That they did so can hardly be wondered at, considering the stakes. They all knew that when the war ended they would lose their handsome general officer’s pay and revert to their regular Army rank, lieutenant in most cases. Only one or two could become regular Army colonels, and they would be the ones with the most distinguished records. Custer was as careless with money as he was with the claimed number of enemy he had met and overcome; he had not saved a penny—could not, really, with Libbie buying $100 dresses to attend her social functions—and his tastes were as expensive as Libbie’s. Beyond the money, the rewards that white society gave its famous leaders were much desired, and no one enjoyed them more than Custer and Libbie.

Libbie especially cashed in on Custer’s fame and on her own beauty. She became the leading light of the Washington social scene in the last year of the war. She knew all the right people, went to all the right balls, wore the right clothes, and charmed every man she met. “Such style as we go in!” she told her parents in the spring of 1864 when she was living in camp with Custer. “Most army officers’ wives have to ride in ambulances, but my General has a carriage with silver harness that he captured last summer, and two magnificent matched horses. We have an escort of four or six soldiers riding behind.”

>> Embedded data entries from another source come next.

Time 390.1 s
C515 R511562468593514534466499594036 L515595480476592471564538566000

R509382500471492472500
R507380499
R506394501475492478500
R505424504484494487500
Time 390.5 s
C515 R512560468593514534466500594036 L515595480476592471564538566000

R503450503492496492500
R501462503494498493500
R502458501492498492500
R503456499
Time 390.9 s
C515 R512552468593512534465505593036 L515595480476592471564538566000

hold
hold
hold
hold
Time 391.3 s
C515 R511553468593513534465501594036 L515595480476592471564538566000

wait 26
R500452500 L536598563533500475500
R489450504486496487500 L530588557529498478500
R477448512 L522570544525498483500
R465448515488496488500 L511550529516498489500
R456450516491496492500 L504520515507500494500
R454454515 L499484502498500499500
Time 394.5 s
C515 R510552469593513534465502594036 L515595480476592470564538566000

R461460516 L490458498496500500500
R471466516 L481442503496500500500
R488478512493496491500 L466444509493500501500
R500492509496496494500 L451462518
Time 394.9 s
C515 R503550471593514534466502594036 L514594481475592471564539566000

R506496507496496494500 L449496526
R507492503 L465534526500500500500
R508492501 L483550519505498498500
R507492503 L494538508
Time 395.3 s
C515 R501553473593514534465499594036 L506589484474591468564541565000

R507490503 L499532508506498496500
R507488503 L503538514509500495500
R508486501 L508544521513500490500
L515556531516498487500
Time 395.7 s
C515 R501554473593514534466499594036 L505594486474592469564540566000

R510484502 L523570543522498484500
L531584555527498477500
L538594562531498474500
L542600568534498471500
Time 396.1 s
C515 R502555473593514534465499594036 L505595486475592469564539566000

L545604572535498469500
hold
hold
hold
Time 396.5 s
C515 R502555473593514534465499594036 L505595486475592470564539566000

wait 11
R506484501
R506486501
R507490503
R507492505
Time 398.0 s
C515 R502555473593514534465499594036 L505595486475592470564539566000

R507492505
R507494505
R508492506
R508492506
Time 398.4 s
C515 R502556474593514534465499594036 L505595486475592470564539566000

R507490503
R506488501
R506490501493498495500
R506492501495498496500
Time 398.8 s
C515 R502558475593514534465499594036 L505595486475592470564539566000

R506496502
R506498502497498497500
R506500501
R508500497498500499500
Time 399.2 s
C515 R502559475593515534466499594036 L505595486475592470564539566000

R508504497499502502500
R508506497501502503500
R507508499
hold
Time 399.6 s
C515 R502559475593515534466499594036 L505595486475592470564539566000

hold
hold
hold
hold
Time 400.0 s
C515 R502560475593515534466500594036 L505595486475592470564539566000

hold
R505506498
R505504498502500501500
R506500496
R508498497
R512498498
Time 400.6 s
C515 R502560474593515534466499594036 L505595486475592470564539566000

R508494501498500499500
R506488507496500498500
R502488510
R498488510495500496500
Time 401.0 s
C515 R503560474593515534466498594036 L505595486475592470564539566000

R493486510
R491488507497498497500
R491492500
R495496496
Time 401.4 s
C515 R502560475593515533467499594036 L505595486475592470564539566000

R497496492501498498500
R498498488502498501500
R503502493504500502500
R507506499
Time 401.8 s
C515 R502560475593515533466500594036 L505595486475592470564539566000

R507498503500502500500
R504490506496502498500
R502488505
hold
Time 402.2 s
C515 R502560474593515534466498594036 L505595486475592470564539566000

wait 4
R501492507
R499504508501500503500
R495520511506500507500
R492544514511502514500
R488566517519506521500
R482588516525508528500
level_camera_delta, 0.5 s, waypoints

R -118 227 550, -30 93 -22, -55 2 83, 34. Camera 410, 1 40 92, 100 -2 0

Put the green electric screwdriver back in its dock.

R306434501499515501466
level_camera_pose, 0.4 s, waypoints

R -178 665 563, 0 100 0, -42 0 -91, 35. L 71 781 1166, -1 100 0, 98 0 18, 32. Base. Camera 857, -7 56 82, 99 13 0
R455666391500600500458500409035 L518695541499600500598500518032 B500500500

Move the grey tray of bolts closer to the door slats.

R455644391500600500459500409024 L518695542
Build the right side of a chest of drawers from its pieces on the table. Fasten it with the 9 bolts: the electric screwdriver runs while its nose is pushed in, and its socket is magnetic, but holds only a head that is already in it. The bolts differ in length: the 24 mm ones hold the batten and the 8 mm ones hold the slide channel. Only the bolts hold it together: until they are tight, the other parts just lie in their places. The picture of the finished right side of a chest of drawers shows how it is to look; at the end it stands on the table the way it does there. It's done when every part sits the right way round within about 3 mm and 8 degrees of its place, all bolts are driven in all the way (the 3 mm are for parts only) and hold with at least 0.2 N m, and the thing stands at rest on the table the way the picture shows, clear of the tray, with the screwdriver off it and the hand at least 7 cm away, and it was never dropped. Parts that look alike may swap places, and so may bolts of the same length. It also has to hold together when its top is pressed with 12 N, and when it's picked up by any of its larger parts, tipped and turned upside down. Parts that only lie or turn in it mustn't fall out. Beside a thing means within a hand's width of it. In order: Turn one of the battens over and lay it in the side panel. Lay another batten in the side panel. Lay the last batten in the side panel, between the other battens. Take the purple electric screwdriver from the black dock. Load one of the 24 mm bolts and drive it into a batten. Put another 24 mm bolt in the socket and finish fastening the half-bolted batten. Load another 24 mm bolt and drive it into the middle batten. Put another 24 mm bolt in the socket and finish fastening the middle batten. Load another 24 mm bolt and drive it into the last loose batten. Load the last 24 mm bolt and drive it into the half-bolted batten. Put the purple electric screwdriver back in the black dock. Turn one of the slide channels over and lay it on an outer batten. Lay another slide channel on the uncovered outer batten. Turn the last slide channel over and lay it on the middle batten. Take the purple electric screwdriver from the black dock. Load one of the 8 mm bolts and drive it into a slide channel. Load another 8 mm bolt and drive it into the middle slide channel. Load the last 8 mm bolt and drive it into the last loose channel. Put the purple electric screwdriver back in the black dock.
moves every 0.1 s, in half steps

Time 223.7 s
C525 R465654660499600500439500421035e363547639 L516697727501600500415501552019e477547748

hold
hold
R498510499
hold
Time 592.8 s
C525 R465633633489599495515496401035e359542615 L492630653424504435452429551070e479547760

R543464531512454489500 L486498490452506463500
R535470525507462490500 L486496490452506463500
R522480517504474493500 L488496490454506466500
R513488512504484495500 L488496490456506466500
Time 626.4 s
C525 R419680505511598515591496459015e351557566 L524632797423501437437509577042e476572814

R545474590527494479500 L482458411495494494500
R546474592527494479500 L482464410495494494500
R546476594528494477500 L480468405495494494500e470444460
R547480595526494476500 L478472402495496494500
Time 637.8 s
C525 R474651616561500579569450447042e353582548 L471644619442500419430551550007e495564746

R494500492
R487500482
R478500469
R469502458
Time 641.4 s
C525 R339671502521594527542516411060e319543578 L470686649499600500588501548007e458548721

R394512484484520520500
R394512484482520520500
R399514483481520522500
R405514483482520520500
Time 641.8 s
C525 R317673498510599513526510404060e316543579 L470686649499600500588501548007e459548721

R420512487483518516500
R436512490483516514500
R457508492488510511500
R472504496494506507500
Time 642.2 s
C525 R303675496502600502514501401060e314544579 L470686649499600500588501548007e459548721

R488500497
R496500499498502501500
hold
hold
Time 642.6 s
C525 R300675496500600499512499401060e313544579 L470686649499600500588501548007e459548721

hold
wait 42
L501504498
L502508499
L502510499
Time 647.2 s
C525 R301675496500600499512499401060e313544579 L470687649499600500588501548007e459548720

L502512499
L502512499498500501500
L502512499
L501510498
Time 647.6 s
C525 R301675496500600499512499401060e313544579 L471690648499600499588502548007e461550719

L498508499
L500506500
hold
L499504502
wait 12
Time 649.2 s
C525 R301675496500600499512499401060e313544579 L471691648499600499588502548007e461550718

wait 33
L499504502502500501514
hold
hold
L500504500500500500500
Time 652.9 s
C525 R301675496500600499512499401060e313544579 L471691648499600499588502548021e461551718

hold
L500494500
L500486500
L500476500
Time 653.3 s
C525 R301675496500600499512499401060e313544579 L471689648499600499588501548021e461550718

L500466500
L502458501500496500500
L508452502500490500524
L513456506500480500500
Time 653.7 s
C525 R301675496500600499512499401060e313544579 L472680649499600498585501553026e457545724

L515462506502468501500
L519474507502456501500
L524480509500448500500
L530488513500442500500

When Custer left the Shenandoah Valley for the start of the Wilderness campaign in May 1864, he and Libbie rode the train to Washington in a special car assigned to General Grant, who was just then coming to the capital to take command of the Union Armies. The twenty-three-year-old Libbie had a gay time chatting about Army life with General Grant. “I was the only lady, and he was so considerate he went out on the platform to smoke his cigar,
fearing it might be disagreeable to me, till Autie begged him to return. He smoked 5 on the journey.”